Experiment study of pseudo-passive heat removal system for power battery thermal runaway propagation inhibition

Abstract

Approximately 41% of power battery thermal runaway propagation accidents happen at rest conditions; hence, developing passive technologies to stop such accidents is highly necessary. Existing passive power battery thermal runaway propagation inhibition approaches involve thermal insulation. However, the relatively large thermal resistance is incompatible with thermal management, which is a bottleneck that needs to be addressed properly. In this paper, a pseudo-passive heat removal system is proposed, to be combined with less thermal resistance to cut off thermal runaway propagation. The pseudo-passive heat removal system is based on a pump-driven cooling and thermoelectric conversion process, that is, the latter converts battery heat generation into electric energy to power the former.

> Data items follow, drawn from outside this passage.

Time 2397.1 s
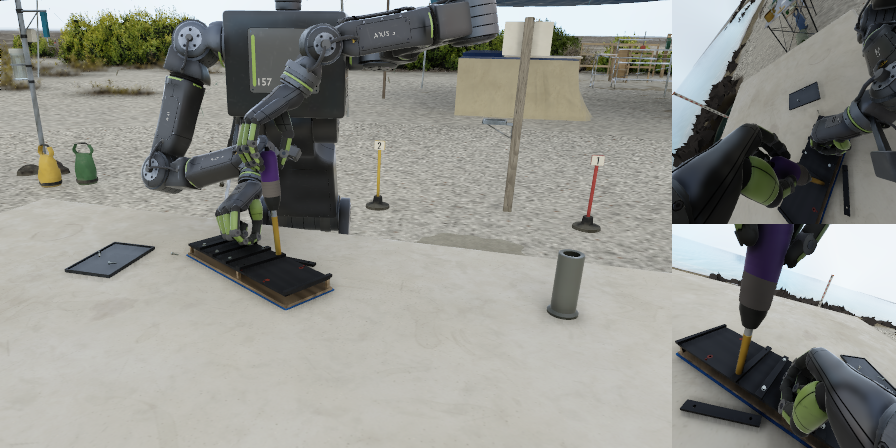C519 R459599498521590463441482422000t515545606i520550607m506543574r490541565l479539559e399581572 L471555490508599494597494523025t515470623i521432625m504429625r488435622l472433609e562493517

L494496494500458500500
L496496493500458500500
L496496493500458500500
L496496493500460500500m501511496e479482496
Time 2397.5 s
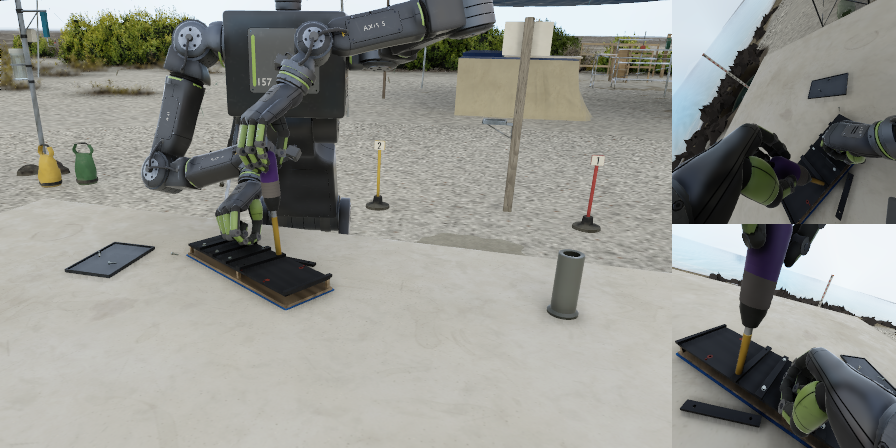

A prototype was developed, and its operational characteristics were studied. First, steady performance of pump-driven cooling processes with large temperature differences were analyzed. Second, the transient processes of the prototype for different internal electric-energy allocations were compared. It was found that the system heat removal rate in the working mode in which more energy was assigned to the pump-driven cooling process was 35% better than the rate when more energy was assigned to the thermoelectric conversion process. The novelty of this study lies in proposing a pseudo-passive power battery heat removal system and highlighting the effects of key parameters. This study provides new insights into heat removal from power batteries and will be helpful in enhancing electric vehicle safety.